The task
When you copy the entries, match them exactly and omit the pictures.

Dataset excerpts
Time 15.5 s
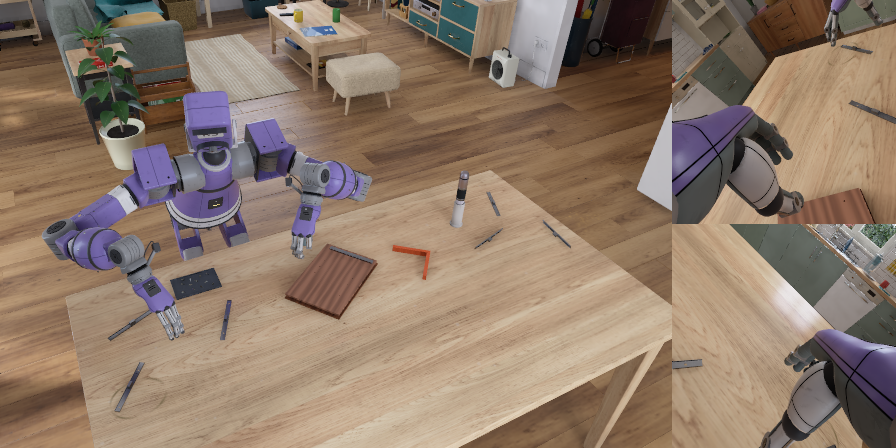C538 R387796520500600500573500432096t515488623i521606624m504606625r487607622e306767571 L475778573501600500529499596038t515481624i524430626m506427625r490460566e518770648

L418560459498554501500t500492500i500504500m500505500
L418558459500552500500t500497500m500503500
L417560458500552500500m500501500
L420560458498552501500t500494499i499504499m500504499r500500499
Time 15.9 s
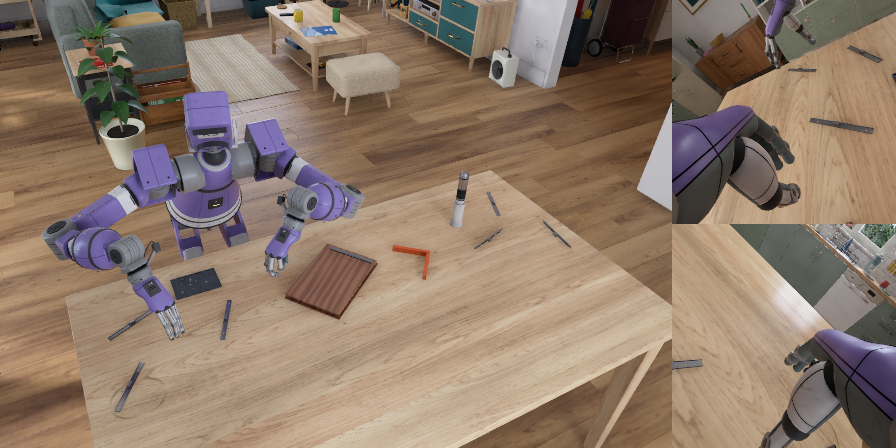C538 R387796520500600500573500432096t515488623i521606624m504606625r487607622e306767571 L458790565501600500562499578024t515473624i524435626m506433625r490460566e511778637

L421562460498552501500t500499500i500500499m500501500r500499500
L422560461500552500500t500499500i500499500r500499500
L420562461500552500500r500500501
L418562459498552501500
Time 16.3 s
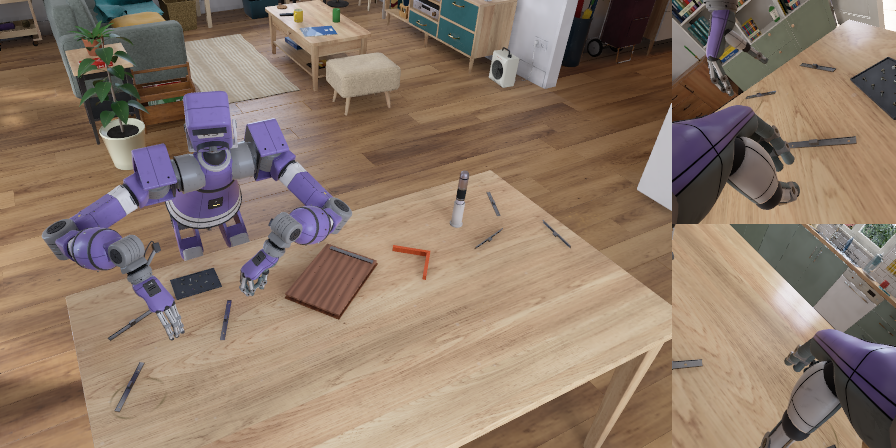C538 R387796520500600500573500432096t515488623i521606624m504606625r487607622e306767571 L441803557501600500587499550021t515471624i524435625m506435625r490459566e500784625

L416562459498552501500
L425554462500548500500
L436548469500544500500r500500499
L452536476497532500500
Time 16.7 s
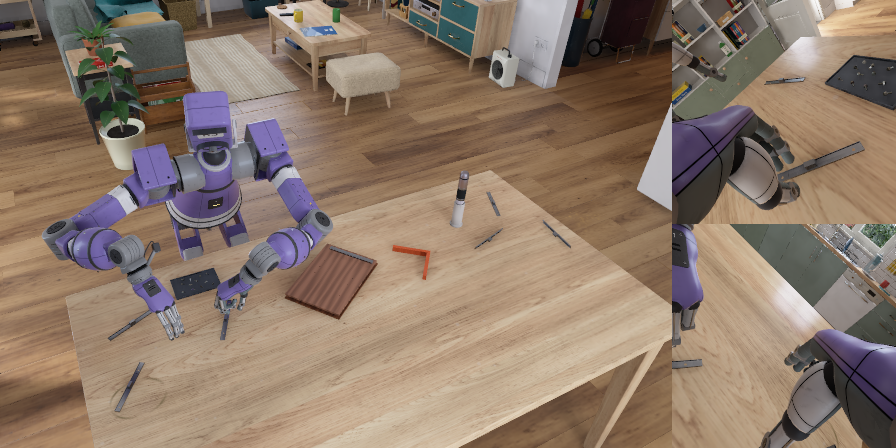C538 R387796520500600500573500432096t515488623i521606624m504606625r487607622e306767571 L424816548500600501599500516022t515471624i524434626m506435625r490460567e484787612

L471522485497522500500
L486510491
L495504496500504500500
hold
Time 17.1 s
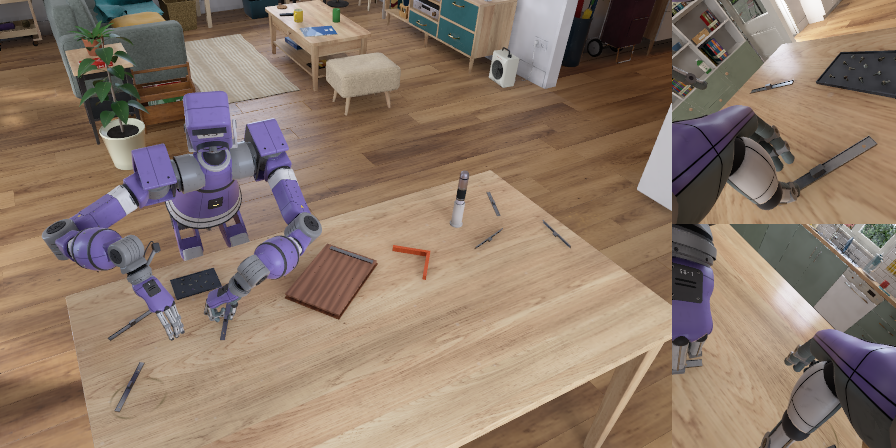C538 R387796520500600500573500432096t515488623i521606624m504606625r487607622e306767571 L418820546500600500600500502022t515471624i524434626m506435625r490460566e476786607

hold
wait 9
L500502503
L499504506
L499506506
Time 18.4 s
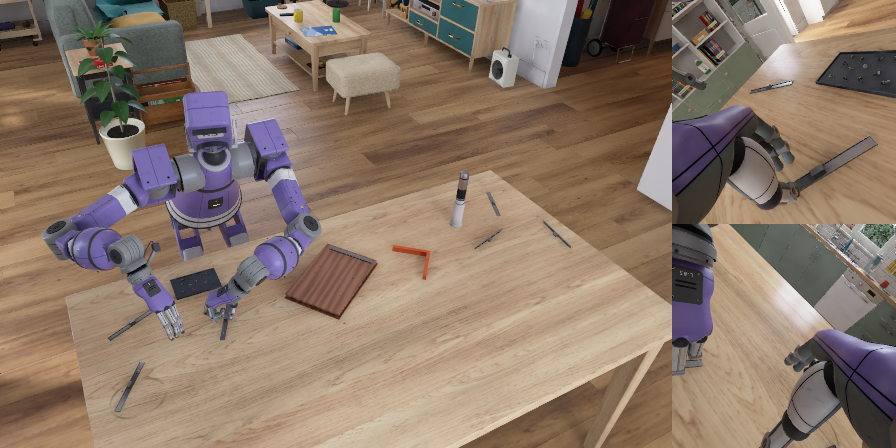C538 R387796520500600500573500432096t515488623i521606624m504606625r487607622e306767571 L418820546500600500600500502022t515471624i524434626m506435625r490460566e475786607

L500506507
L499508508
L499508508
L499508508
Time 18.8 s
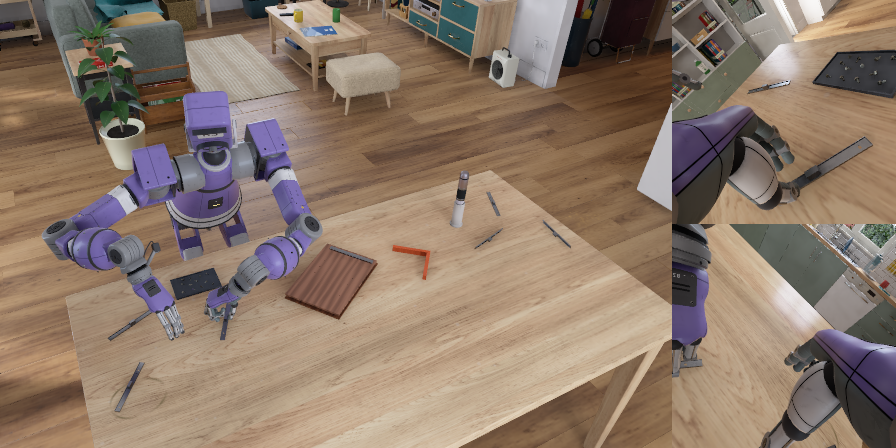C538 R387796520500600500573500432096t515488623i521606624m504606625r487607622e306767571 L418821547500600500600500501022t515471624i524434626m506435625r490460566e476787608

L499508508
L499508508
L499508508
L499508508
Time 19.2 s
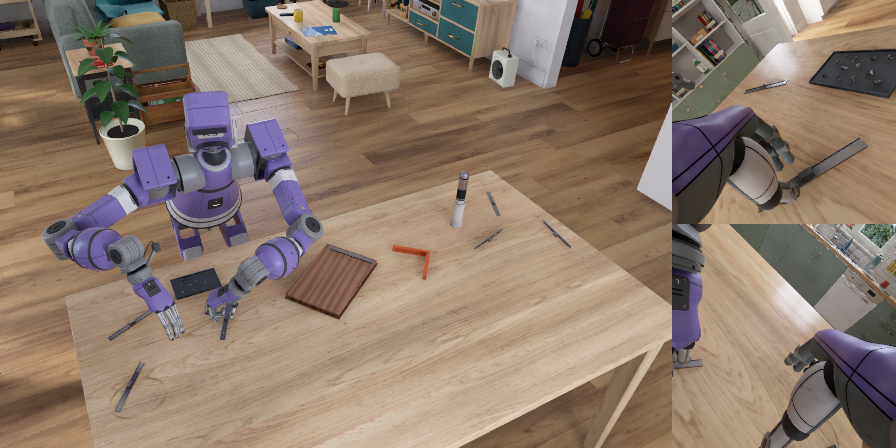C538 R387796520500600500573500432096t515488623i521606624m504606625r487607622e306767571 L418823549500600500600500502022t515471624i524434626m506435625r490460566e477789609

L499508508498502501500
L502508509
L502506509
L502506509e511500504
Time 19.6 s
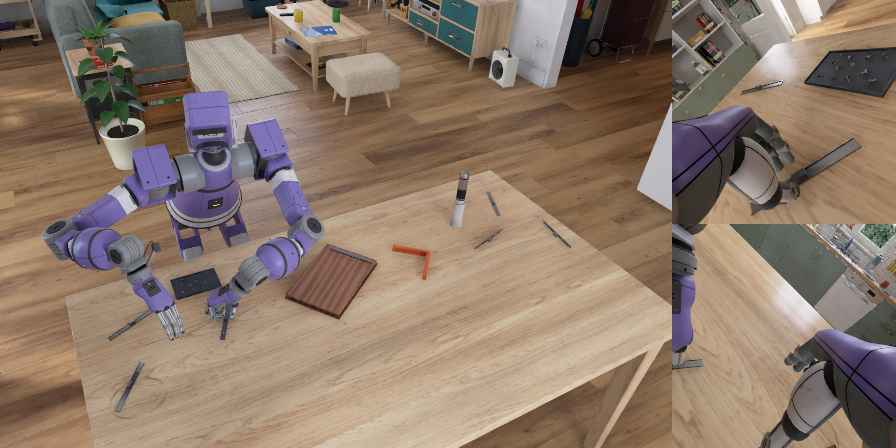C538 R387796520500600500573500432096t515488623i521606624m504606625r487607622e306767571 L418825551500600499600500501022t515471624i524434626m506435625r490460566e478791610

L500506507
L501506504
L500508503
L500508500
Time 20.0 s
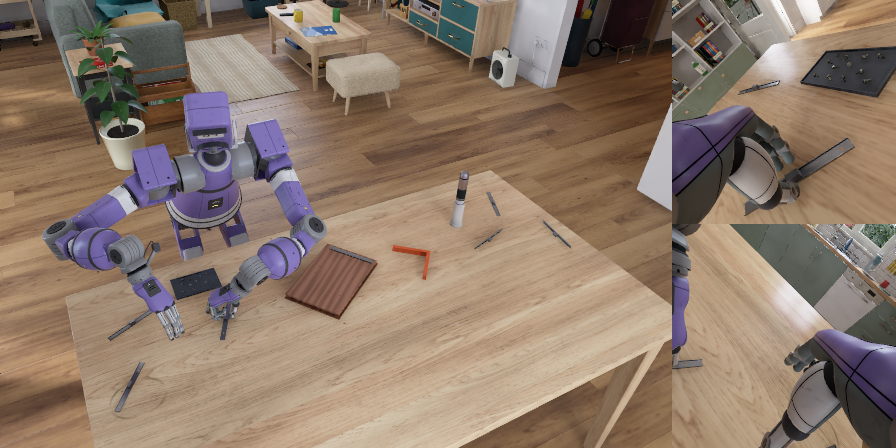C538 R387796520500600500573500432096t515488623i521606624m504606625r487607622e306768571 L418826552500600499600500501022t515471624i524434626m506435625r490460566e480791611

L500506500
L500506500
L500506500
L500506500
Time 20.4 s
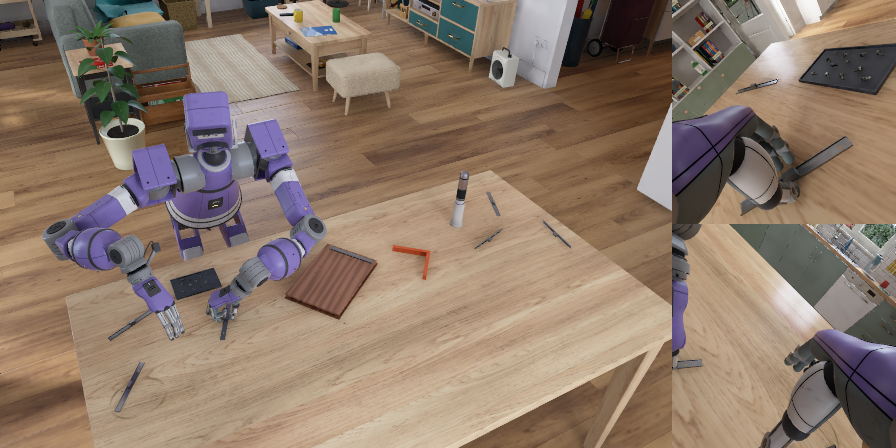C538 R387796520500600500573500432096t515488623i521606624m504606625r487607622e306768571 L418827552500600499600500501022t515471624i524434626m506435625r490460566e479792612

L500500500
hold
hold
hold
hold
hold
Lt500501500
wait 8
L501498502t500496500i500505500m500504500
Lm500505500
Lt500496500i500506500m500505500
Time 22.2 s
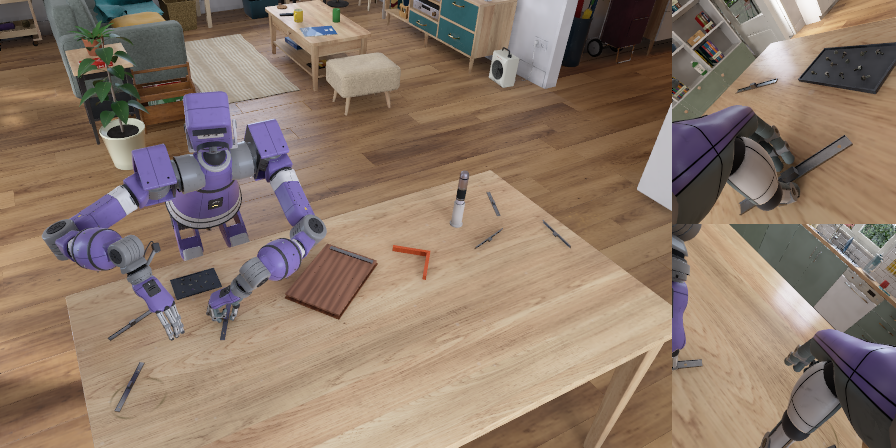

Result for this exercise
Time 15.5 s
C538 R387796520500600500573500432096t515488623i521606624m504606625r487607622e306767571 L475778573501600500529499596038t515481624i524430626m506427625r490460566e518770648

L418560459498554501500t500492500i500504500m500505500
L418558459500552500500t500497500m500503500
L417560458500552500500m500501500
L420560458498552501500t500494499i499504499m500504499r500500499
Time 15.9 s
C538 R387796520500600500573500432096t515488623i521606624m504606625r487607622e306767571 L458790565501600500562499578024t515473624i524435626m506433625r490460566e511778637

L421562460498552501500t500499500i500500499m500501500r500499500
L422560461500552500500t500499500i500499500r500499500
L420562461500552500500r500500501
L418562459498552501500
Time 16.3 s
C538 R387796520500600500573500432096t515488623i521606624m504606625r487607622e306767571 L441803557501600500587499550021t515471624i524435625m506435625r490459566e500784625

L416562459498552501500
L425554462500548500500
L436548469500544500500r500500499
L452536476497532500500
Time 16.7 s
C538 R387796520500600500573500432096t515488623i521606624m504606625r487607622e306767571 L424816548500600501599500516022t515471624i524434626m506435625r490460567e484787612

L471522485497522500500
L486510491
L495504496500504500500
hold
Time 17.1 s
C538 R387796520500600500573500432096t515488623i521606624m504606625r487607622e306767571 L418820546500600500600500502022t515471624i524434626m506435625r490460566e476786607

hold
wait 9
L500502503
L499504506
L499506506
Time 18.4 s
C538 R387796520500600500573500432096t515488623i521606624m504606625r487607622e306767571 L418820546500600500600500502022t515471624i524434626m506435625r490460566e475786607

L500506507
L499508508
L499508508
L499508508
Time 18.8 s
C538 R387796520500600500573500432096t515488623i521606624m504606625r487607622e306767571 L418821547500600500600500501022t515471624i524434626m506435625r490460566e476787608

L499508508
L499508508
L499508508
L499508508
Time 19.2 s
C538 R387796520500600500573500432096t515488623i521606624m504606625r487607622e306767571 L418823549500600500600500502022t515471624i524434626m506435625r490460566e477789609

L499508508498502501500
L502508509
L502506509
L502506509e511500504
Time 19.6 s
C538 R387796520500600500573500432096t515488623i521606624m504606625r487607622e306767571 L418825551500600499600500501022t515471624i524434626m506435625r490460566e478791610

L500506507
L501506504
L500508503
L500508500
Time 20.0 s
C538 R387796520500600500573500432096t515488623i521606624m504606625r487607622e306768571 L418826552500600499600500501022t515471624i524434626m506435625r490460566e480791611

L500506500
L500506500
L500506500
L500506500
Time 20.4 s
C538 R387796520500600500573500432096t515488623i521606624m504606625r487607622e306768571 L418827552500600499600500501022t515471624i524434626m506435625r490460566e479792612

L500500500
hold
hold
hold
hold
hold
Lt500501500
wait 8
L501498502t500496500i500505500m500504500
Lm500505500
Lt500496500i500506500m500505500
Time 22.2 s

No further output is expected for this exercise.